A research team from the Instituto de Biología Molecular y Celular de Plantas (IBMCP), a joint center of the Consejo Superior de Investigaciones Científicas (CSIC) and the Universitat Politècnica de València (UPV), has identified key cellular, genetic, and molecular mechanisms that coordinate two concurrent growth programs in plant stems: longitudinal (height) and radial (thickness). The findings were published in the journal Current Biology.
Javier Agustí, a researcher at IBMCP and coordinator of the study, stated, "This coordination is crucial for plant stems to develop in appropriate proportions to ensure sufficient stability through radial growth, which facilitates longitudinal expansion. Our results suggest that the mechanism we identified likely occurs in the vast majority of plant species."
The study also involved experts from the Plant Science Center (UPSC) at Umeå University in Sweden, who worked with two distinct species: the model plant Arabidopsis thaliana, a herbaceous species, and the poplar tree.

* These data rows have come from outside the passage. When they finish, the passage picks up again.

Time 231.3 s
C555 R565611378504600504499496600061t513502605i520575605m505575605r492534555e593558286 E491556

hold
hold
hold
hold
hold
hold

This research serves as a model for understanding how various growth programs coordinate during the development of organs in multicellular organisms. Agustí explained that an analogy in humans could be drawn from the development of a limb, where the growth of bones, tendons, muscles, and skin must be coordinated to avoid aberrant forms.

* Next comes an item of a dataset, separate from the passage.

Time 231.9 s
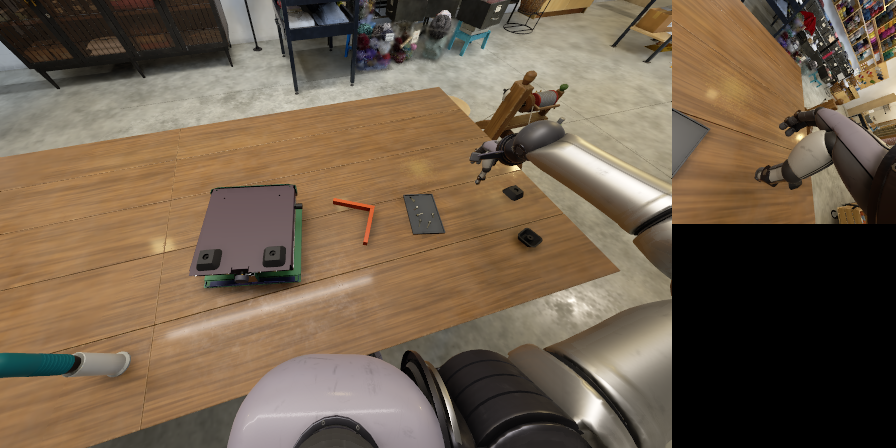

Studying these mechanisms in plant stems is advantageous because only two growth programs coexist: longitudinal and radial, facilitating the identification of basic coordination principles that could be common to other biological systems.

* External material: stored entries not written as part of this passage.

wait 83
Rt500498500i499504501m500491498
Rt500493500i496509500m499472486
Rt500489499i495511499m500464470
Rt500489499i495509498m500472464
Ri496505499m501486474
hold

The plant stem, particularly in trees, is composed of tissues that accumulate the most biomass in the ground, forming wood. Understanding the coordination of growth programs during stem development could help maximize biomass production. Agustí pointed out, "Plant biomass consists of carbon polymers, and the source of that carbon is atmospheric CO2. Moreover, wood is a renewable material that supports ecological production in certain industries, such as construction. By maximizing wood production per tree—such as intervening in the coordination of growth programs during development—we would not only enhance our options for more ecological production but also contribute to reducing atmospheric CO2 levels."